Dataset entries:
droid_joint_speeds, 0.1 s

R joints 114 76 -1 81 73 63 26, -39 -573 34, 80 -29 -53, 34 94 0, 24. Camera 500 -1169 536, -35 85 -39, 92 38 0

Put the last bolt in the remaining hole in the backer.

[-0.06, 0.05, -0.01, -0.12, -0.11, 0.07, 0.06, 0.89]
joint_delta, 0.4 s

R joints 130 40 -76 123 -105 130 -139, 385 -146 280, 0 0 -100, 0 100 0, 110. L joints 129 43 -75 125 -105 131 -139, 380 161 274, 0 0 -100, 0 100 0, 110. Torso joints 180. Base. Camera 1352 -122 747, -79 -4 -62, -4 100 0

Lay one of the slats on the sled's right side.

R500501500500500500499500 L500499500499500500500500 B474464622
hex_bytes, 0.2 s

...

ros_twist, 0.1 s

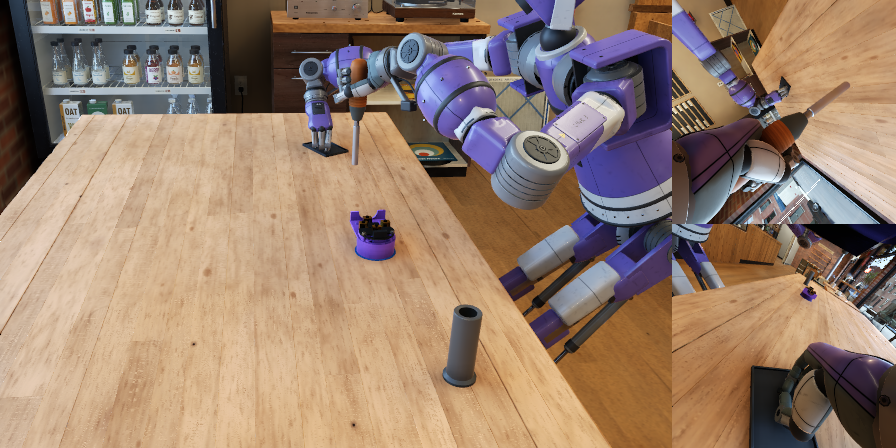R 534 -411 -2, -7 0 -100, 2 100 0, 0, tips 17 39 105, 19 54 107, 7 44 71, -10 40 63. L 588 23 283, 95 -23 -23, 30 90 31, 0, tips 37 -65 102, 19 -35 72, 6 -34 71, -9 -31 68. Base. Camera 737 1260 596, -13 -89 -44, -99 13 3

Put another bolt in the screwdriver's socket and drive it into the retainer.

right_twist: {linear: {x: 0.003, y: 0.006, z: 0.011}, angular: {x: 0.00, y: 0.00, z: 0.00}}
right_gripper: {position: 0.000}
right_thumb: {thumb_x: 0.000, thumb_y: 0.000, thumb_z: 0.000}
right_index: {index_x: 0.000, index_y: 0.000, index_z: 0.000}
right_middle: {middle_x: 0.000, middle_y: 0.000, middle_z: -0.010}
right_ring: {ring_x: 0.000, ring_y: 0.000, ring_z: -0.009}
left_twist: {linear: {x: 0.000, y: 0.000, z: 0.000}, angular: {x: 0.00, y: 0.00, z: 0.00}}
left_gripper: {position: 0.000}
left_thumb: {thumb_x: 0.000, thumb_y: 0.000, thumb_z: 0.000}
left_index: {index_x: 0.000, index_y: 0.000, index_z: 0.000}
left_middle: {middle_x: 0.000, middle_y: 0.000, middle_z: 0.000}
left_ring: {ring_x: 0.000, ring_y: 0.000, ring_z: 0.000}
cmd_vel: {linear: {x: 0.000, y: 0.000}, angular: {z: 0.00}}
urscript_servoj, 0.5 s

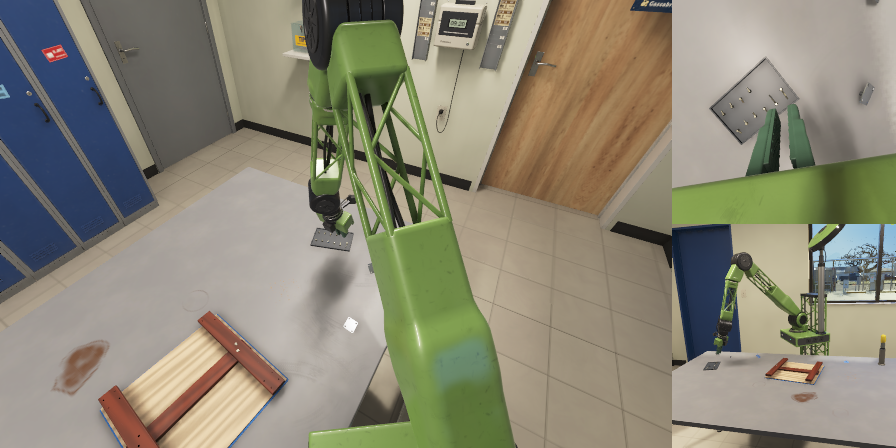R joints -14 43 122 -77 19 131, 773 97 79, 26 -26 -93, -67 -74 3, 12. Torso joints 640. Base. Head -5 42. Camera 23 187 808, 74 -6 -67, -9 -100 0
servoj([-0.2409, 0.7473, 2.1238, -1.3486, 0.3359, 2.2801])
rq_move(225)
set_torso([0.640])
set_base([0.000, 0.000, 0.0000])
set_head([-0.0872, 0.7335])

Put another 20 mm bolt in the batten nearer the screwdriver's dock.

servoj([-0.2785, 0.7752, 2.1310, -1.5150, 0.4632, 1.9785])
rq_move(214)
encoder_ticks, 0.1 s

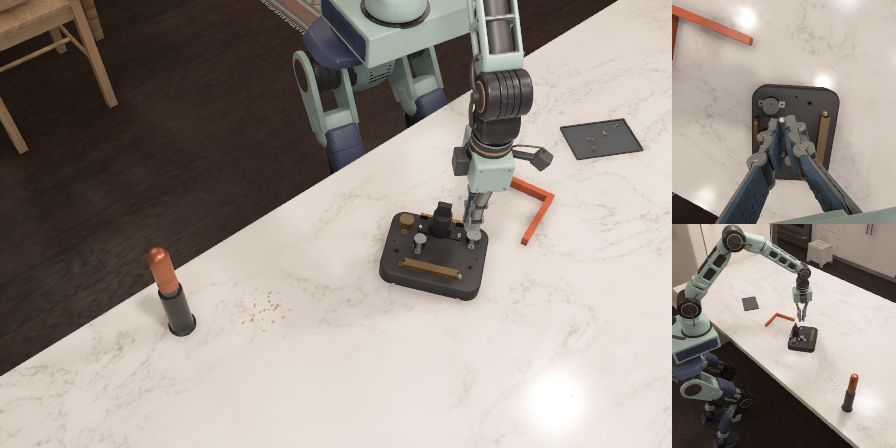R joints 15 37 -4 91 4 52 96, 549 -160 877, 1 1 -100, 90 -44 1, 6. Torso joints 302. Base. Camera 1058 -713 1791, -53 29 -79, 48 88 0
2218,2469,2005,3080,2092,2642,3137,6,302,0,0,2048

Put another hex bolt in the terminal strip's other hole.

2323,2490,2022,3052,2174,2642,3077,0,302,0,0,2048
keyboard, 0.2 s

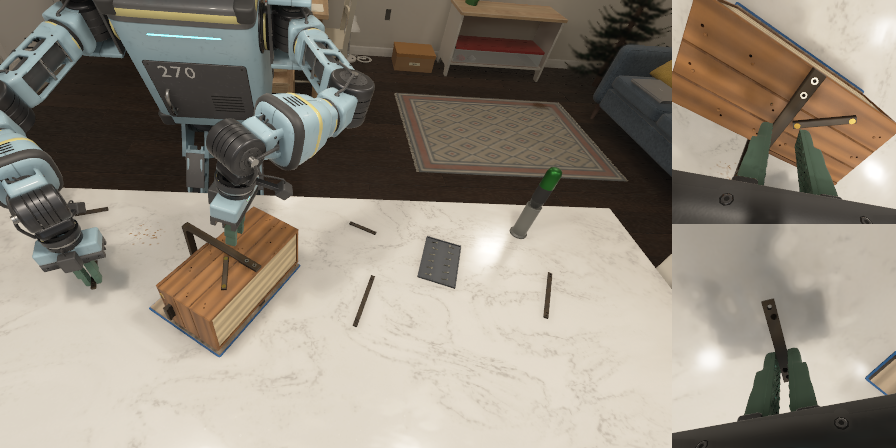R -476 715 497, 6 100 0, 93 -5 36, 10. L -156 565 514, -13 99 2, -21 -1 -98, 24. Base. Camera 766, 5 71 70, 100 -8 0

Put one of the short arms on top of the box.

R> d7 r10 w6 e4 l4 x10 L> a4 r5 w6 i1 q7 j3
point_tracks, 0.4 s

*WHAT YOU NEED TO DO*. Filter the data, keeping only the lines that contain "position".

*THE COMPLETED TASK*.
right_gripper: {position: 0.000}
left_gripper: {position: 0.000}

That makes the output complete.